In Egypt, you can take wonderful boat rides on the Nile and admire the mighty crocodiles, but did you know that you may find similar creatures on the bottom of the Red Sea?
With its wide mouth, triangular head and flattened body, the crocodilefish’s resemblance to a crocodile is uncanny.
This bottom-dwelling fish relies on its strange body shape and coloration for camouflage, taking camouflaging to the next level, with special patches of skin that cover their eyes, providing them with ghost-like invisibility on the seafloor. They blend in perfectly, burying in the sand and ambushing their prey of crustaceans and small fish.
They usually grow from 40 to 50cm in length, but there are some majestic individuals that measure over 70cm.
Crocodilefish prefer shallow waters surrounding reefs, but can be seen in depths up to 50 meters.

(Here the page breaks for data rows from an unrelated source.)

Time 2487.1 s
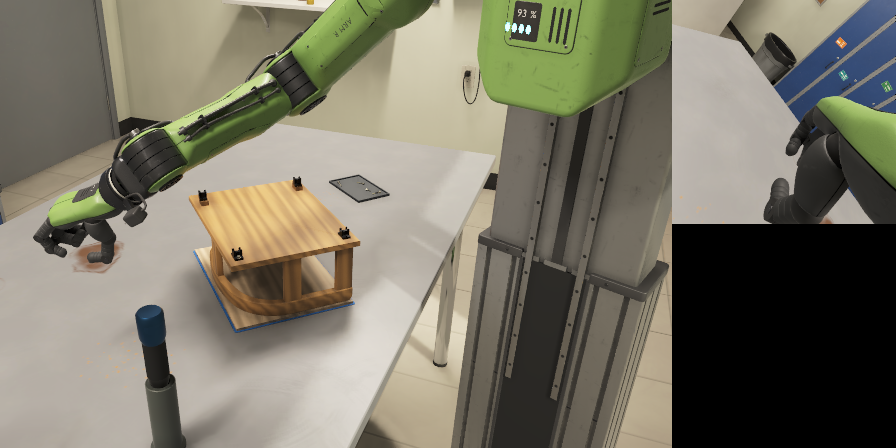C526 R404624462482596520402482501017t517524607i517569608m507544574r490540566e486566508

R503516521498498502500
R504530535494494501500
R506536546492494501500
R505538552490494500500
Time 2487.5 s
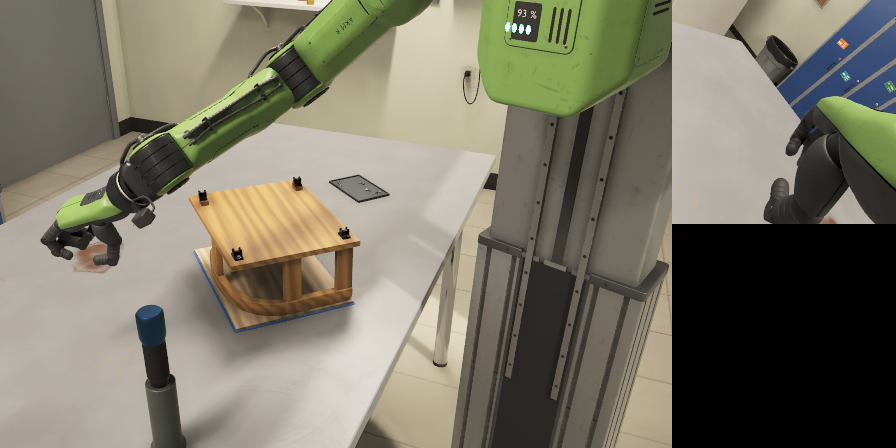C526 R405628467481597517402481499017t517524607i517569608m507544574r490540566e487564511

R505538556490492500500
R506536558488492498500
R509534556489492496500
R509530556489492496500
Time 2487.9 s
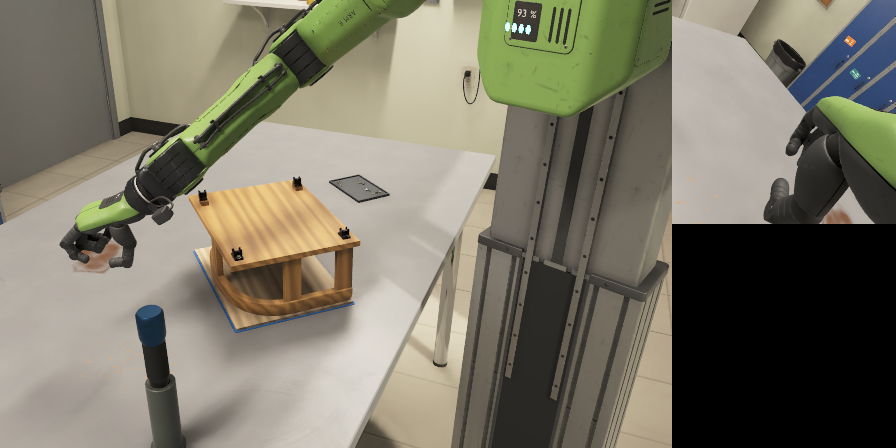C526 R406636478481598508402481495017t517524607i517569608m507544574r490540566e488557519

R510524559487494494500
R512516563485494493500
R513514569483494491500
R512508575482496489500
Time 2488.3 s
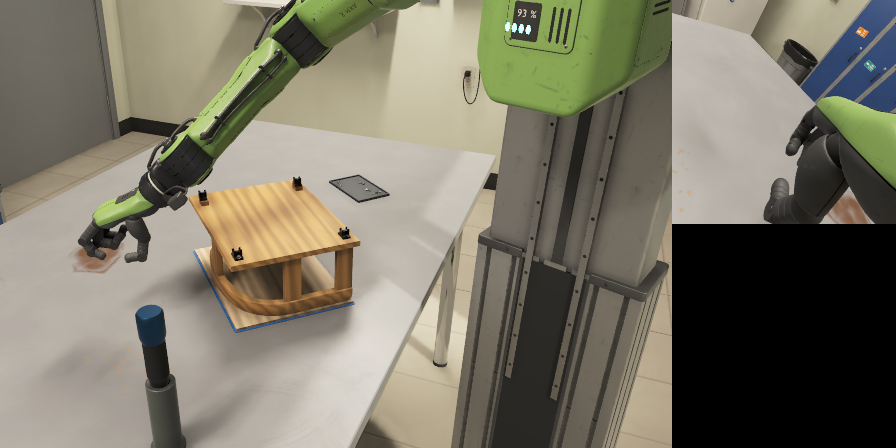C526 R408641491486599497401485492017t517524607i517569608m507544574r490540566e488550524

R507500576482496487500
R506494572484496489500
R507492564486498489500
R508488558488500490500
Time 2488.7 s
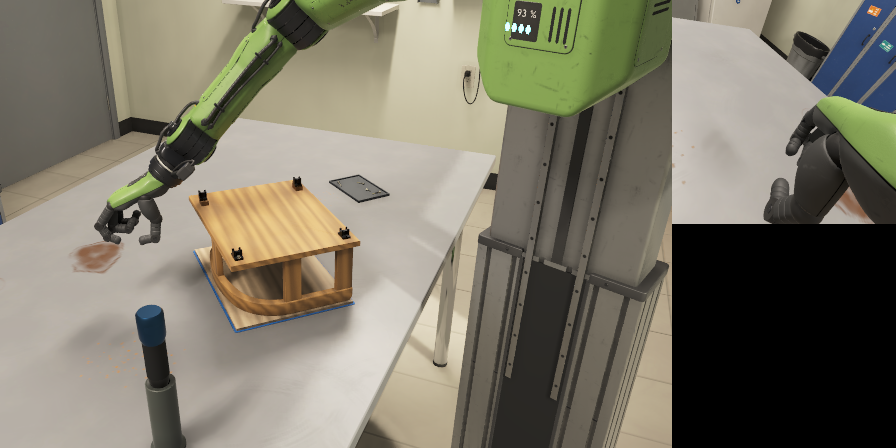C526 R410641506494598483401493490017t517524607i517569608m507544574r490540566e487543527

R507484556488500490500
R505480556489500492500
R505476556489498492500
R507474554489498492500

The natural range of this species was limited to the Red Sea and most of the Western Indian Ocean until the construction of the Suez Canal in the late 19th century. This canal was built by Ferdinand de Lesseps to connect the Mediterranean and the Red Sea and shorten trading routes between Europe and Asia. The construction of the canal has brought numerous economic advantages to the region, but it has also brought environmental stress to the Mediterranean.

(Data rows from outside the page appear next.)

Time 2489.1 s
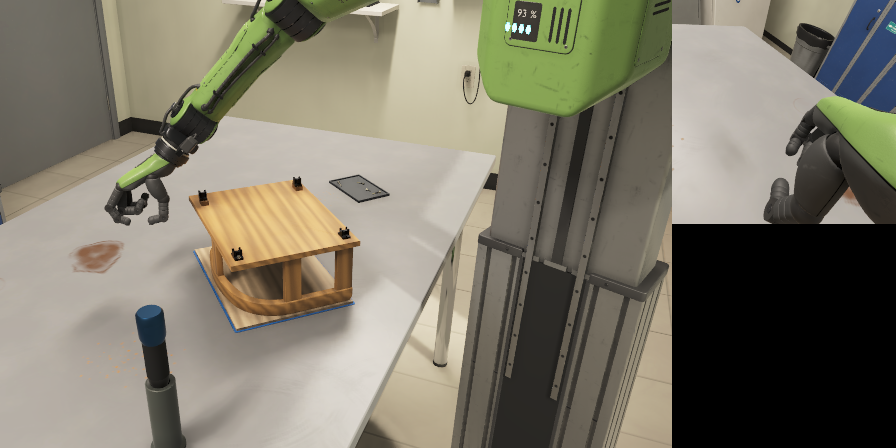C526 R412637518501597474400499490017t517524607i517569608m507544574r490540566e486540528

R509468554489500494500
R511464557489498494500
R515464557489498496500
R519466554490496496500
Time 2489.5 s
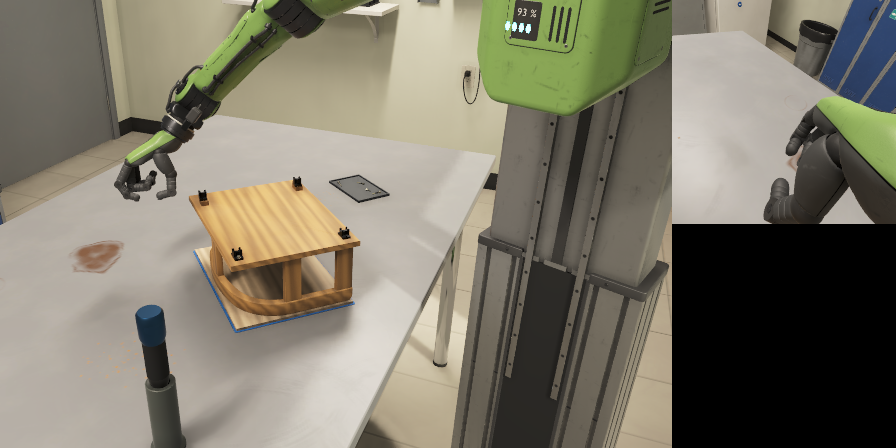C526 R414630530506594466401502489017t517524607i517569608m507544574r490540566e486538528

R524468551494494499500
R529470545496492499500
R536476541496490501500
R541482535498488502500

Red Sea species, such as the crocodilefish, have invaded the nutrient-rich waters of the Mediterranean and have significantly expanded their habitats at the expense of the native species. The migration of species is still happening, and marine scientists are referring to it as the Lessepsian migration, carrying on the legacy of the French diplomat who was responsible for the building of the canal.

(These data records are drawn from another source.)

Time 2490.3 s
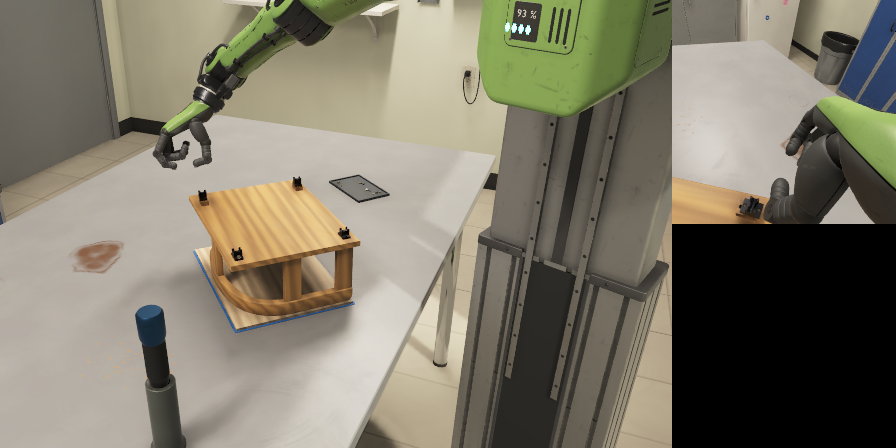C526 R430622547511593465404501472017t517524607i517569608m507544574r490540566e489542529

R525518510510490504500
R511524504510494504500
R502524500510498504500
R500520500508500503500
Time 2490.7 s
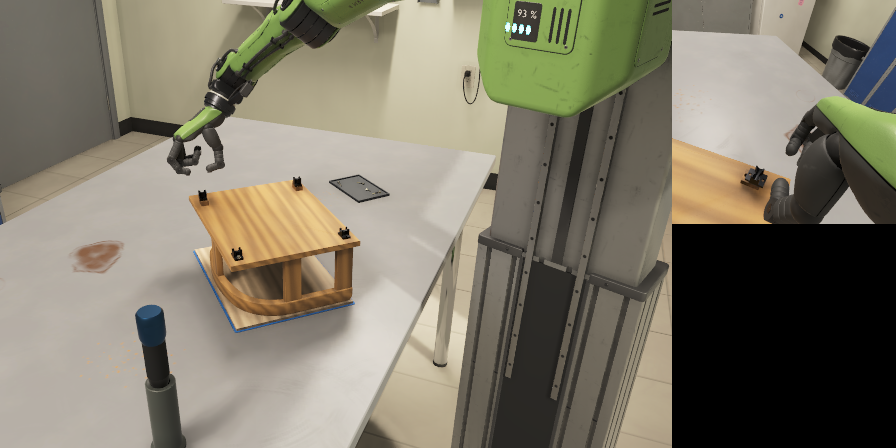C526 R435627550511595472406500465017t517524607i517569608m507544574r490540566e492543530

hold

Unlike land crocodiles, crocodilefish are harmless to humans, and divers can easily approach and photograph them as they are used to hiding in plain sight and are almost too confident with their camouflage. They are quite calm natured and won’t cause you any harm unless you have the misfortune of not seeing them hiding on the ocean floor and mistakenly step on the spines of their dorsal fins.